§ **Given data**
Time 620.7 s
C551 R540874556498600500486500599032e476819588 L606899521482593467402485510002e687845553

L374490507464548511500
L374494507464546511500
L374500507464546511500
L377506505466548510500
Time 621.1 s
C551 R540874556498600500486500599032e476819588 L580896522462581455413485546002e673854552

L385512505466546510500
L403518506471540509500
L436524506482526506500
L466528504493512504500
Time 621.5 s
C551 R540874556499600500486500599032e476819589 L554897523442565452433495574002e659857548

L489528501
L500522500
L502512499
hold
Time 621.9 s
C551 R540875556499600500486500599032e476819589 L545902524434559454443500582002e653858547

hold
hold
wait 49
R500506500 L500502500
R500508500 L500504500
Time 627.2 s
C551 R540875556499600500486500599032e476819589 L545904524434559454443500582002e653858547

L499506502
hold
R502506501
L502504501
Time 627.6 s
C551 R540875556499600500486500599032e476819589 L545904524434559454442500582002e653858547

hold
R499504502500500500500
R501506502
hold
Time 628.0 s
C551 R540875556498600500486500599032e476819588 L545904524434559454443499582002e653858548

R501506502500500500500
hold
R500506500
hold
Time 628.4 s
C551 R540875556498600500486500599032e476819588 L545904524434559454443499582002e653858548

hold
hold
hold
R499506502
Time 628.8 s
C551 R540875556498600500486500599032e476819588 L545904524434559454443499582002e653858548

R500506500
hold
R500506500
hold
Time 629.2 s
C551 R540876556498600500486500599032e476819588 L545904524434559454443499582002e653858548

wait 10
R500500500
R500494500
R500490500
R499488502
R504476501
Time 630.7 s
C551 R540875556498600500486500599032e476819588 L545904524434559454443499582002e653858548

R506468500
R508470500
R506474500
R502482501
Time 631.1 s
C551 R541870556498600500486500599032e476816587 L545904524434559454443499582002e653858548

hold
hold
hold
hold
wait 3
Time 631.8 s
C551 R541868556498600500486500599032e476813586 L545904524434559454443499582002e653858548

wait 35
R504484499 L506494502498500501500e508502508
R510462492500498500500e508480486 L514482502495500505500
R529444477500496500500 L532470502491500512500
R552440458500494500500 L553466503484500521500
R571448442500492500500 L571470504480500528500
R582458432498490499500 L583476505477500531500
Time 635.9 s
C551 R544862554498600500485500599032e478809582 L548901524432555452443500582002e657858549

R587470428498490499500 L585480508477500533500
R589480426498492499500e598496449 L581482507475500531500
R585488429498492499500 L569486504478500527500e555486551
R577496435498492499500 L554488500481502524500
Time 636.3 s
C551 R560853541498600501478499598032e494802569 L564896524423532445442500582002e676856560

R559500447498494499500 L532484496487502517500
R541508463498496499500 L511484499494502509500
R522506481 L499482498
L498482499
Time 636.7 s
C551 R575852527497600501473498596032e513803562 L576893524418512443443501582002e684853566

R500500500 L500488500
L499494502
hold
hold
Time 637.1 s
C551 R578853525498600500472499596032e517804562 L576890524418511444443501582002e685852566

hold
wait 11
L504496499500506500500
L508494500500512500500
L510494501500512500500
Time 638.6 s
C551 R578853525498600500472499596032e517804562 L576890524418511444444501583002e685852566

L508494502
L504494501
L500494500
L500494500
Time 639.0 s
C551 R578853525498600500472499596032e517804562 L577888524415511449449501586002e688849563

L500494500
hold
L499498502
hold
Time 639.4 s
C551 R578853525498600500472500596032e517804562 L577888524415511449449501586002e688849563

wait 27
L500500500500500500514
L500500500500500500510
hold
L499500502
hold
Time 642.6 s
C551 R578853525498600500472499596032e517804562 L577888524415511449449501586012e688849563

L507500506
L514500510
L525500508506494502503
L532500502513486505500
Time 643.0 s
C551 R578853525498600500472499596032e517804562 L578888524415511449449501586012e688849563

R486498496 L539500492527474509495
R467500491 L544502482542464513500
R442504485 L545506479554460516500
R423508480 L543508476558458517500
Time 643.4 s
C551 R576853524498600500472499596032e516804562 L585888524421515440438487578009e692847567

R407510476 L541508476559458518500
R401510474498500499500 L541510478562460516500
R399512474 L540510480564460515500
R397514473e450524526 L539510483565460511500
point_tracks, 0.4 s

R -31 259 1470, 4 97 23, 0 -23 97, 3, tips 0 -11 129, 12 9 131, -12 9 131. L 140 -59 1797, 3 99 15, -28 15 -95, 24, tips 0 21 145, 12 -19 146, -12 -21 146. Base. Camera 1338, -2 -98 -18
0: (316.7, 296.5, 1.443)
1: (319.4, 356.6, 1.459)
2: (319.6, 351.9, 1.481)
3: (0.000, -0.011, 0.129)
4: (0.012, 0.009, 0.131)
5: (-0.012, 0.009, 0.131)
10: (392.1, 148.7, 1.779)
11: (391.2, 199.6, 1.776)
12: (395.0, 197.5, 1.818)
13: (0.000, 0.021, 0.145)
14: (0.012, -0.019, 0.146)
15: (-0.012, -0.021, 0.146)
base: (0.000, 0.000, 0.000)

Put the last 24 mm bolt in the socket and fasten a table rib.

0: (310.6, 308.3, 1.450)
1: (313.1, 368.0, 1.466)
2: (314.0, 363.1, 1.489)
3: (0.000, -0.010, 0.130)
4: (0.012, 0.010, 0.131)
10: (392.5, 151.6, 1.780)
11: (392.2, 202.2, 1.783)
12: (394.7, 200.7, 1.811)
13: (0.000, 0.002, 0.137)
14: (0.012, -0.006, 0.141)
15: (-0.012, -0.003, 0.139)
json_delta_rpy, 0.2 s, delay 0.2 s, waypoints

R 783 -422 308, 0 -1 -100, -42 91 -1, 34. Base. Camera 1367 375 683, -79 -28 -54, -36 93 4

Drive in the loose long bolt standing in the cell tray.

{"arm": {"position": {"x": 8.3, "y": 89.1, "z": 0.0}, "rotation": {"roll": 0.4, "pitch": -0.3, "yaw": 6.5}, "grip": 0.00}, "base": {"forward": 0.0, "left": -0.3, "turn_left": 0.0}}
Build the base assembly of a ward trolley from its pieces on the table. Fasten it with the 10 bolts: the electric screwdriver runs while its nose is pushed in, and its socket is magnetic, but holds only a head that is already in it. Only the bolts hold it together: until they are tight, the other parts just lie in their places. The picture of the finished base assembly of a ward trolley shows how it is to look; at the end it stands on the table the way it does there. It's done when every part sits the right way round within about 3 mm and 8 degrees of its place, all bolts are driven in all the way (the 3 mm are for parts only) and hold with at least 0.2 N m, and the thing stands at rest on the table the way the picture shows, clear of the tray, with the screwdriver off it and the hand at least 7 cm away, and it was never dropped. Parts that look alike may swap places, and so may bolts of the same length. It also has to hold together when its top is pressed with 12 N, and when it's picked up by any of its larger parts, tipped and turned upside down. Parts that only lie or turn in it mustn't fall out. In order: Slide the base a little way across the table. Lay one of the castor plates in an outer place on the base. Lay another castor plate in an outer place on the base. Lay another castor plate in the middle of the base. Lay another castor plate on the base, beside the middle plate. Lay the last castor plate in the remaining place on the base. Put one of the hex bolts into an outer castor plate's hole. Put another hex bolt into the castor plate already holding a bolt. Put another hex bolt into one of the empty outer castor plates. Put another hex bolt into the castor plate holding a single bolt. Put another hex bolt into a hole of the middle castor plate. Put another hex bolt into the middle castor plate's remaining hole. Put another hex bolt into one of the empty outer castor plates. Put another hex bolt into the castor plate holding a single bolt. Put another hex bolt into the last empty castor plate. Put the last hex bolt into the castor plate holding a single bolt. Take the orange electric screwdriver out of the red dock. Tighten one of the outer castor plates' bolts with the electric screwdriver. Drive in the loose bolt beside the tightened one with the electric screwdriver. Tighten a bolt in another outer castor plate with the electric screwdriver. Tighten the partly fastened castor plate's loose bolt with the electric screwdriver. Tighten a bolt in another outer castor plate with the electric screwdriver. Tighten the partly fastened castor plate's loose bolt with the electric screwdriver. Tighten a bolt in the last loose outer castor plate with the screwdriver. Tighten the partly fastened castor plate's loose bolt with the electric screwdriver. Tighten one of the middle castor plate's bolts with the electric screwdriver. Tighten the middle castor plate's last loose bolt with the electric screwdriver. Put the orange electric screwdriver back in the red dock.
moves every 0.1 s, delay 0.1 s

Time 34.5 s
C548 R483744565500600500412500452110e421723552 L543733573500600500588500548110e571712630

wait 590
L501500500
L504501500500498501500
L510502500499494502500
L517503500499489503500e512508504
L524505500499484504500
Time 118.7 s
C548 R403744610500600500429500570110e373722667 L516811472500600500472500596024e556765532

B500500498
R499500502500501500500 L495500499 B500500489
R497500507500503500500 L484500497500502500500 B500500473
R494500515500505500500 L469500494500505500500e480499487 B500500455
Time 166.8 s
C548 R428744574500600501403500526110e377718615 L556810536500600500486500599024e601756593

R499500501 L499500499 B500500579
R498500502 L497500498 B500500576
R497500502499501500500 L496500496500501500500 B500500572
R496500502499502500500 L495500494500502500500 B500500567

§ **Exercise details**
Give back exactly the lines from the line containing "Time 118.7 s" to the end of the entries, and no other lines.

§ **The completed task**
Time 118.7 s
C548 R403744610500600500429500570110e373722667 L516811472500600500472500596024e556765532

B500500498
R499500502500501500500 L495500499 B500500489
R497500507500503500500 L484500497500502500500 B500500473
R494500515500505500500 L469500494500505500500e480499487 B500500455
Time 166.8 s
C548 R428744574500600501403500526110e377718615 L556810536500600500486500599024e601756593

R499500501 L499500499 B500500579
R498500502 L497500498 B500500576
R497500502499501500500 L496500496500501500500 B500500572
R496500502499502500500 L495500494500502500500 B500500567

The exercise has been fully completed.